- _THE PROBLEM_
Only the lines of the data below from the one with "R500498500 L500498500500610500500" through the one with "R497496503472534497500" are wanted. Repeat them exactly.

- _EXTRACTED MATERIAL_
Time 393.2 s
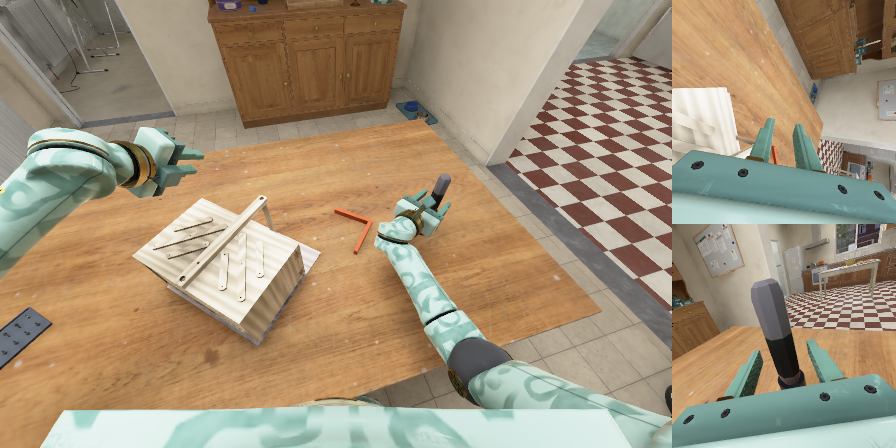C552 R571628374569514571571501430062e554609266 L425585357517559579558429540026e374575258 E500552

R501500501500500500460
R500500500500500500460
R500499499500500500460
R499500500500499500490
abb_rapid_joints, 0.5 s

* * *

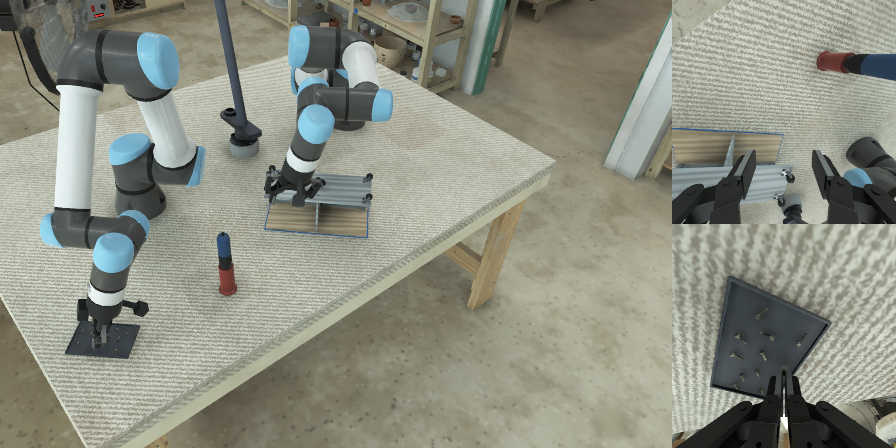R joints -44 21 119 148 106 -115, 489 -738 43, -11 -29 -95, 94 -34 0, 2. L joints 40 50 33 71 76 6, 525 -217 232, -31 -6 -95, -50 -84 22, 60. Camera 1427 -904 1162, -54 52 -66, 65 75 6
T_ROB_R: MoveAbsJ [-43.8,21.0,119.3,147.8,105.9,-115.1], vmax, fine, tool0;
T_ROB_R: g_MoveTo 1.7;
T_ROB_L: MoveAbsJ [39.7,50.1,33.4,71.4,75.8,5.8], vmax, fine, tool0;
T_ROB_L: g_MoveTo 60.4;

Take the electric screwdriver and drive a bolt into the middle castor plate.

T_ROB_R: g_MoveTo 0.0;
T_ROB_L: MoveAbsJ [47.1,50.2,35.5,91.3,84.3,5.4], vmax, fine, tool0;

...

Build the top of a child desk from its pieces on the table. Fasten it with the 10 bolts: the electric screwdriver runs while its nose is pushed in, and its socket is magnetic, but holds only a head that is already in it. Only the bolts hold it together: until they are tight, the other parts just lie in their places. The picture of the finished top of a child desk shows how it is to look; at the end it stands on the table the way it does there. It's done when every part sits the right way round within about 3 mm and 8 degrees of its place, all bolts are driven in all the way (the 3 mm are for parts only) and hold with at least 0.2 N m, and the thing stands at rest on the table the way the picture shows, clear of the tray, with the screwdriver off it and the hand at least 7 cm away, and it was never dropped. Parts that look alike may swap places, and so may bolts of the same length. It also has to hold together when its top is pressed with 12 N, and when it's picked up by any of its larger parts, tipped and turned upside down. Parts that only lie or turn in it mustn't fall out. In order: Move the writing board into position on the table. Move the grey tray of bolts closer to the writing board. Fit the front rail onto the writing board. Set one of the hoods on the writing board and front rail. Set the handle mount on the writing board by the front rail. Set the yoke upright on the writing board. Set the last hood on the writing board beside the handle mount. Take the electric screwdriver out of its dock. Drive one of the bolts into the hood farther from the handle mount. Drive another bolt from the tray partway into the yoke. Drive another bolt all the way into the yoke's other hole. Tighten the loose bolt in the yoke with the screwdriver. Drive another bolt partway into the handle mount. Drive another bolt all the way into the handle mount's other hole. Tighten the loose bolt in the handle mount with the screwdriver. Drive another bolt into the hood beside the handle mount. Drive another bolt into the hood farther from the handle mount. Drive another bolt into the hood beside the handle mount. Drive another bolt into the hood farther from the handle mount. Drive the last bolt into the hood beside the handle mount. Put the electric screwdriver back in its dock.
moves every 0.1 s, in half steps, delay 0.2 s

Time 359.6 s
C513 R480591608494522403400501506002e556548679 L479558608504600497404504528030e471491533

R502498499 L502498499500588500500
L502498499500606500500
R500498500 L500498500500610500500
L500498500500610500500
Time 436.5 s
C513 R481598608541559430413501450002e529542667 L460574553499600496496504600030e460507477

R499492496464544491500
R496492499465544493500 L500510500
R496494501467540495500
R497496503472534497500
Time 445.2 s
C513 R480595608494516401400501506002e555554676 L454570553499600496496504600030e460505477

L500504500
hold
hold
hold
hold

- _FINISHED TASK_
R500498500 L500498500500610500500
L500498500500610500500
Time 436.5 s
C513 R481598608541559430413501450002e529542667 L460574553499600496496504600030e460507477

R499492496464544491500
R496492499465544493500 L500510500
R496494501467540495500
R497496503472534497500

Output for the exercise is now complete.